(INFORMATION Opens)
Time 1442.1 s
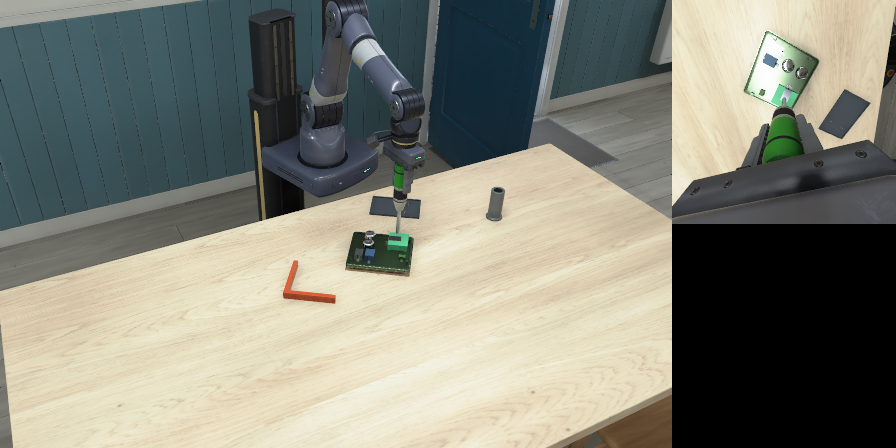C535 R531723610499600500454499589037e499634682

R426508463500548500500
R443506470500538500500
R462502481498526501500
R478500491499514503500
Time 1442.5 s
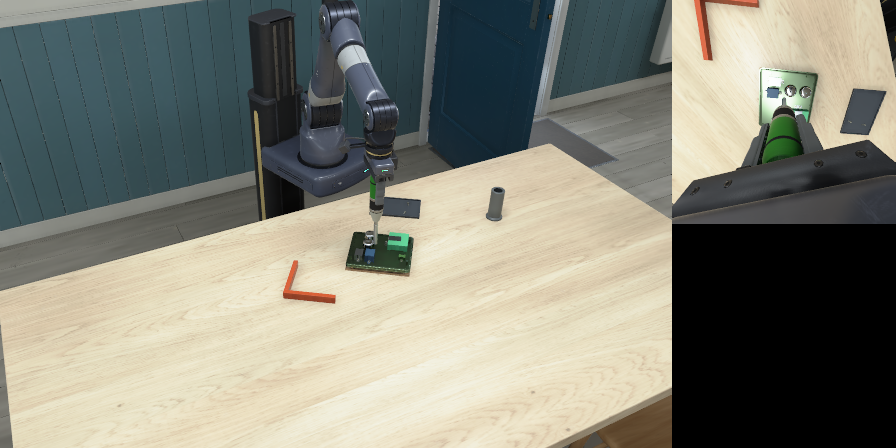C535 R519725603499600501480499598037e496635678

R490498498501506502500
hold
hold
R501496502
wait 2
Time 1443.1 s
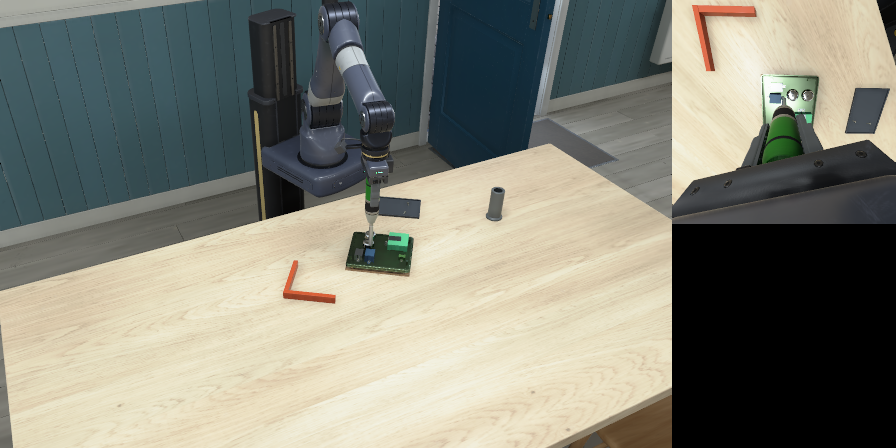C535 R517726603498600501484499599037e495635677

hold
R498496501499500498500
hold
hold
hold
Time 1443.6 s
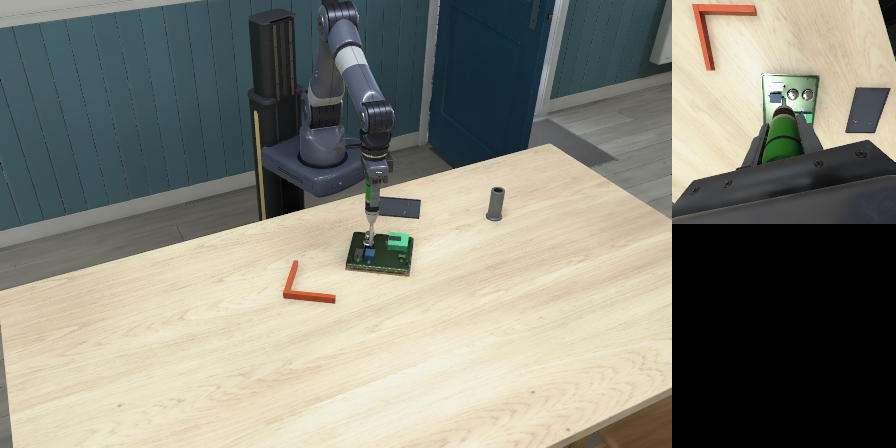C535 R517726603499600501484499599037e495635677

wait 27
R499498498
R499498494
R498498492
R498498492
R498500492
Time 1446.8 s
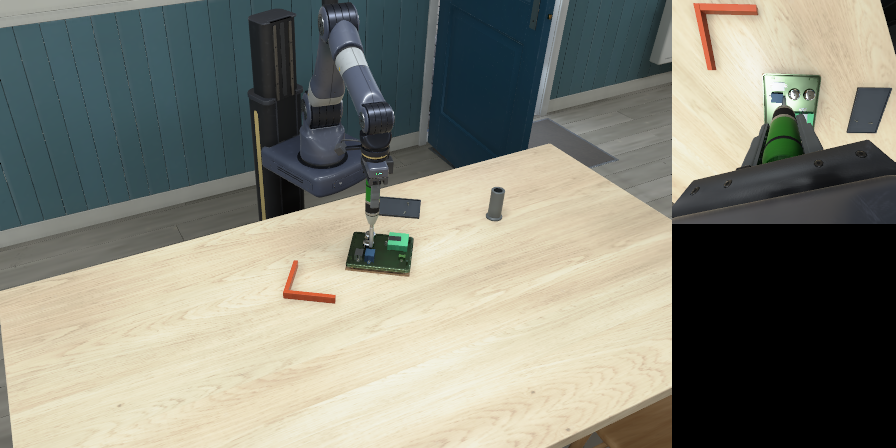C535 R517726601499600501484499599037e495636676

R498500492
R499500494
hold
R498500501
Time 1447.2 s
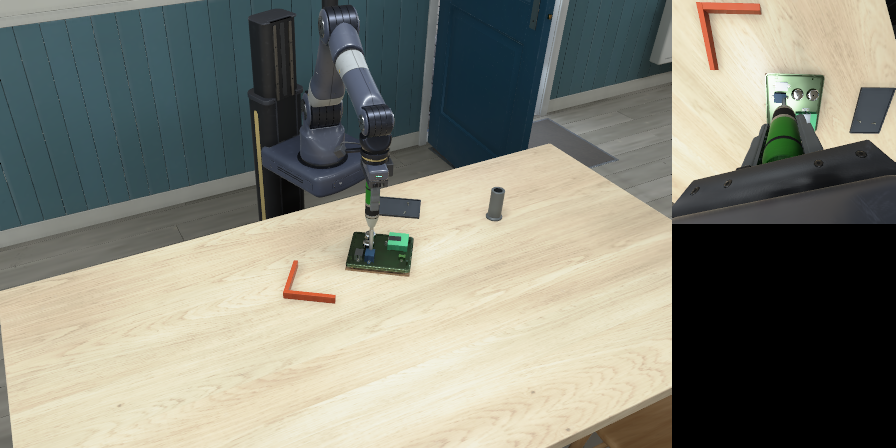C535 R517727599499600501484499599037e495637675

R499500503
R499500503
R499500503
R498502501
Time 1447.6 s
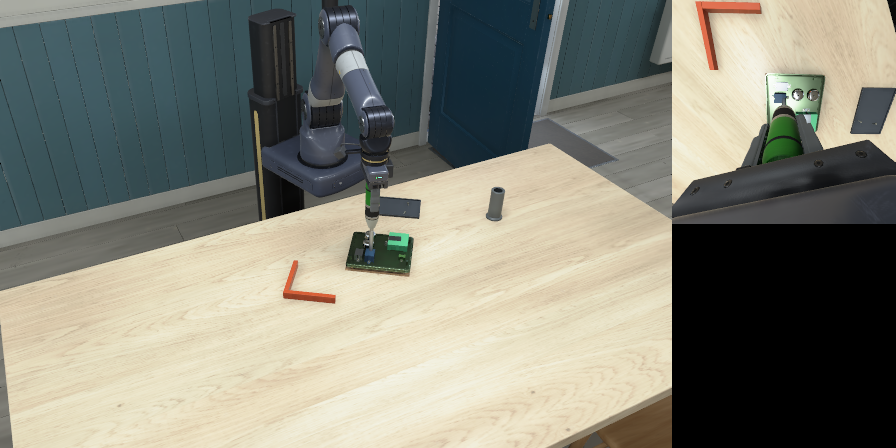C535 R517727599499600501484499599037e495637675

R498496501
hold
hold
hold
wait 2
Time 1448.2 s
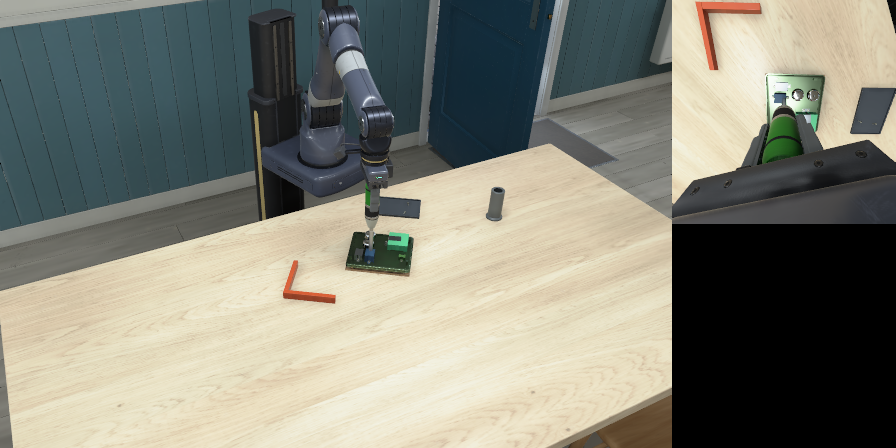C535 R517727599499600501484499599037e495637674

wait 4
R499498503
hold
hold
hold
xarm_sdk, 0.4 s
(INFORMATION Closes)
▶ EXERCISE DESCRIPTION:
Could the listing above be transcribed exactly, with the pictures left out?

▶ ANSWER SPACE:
Time 1442.1 s
C535 R531723610499600500454499589037e499634682

R426508463500548500500
R443506470500538500500
R462502481498526501500
R478500491499514503500
Time 1442.5 s
C535 R519725603499600501480499598037e496635678

R490498498501506502500
hold
hold
R501496502
wait 2
Time 1443.1 s
C535 R517726603498600501484499599037e495635677

hold
R498496501499500498500
hold
hold
hold
Time 1443.6 s
C535 R517726603499600501484499599037e495635677

wait 27
R499498498
R499498494
R498498492
R498498492
R498500492
Time 1446.8 s
C535 R517726601499600501484499599037e495636676

R498500492
R499500494
hold
R498500501
Time 1447.2 s
C535 R517727599499600501484499599037e495637675

R499500503
R499500503
R499500503
R498502501
Time 1447.6 s
C535 R517727599499600501484499599037e495637675

R498496501
hold
hold
hold
wait 2
Time 1448.2 s
C535 R517727599499600501484499599037e495637674

wait 4
R499498503
hold
hold
hold
xarm_sdk, 0.4 s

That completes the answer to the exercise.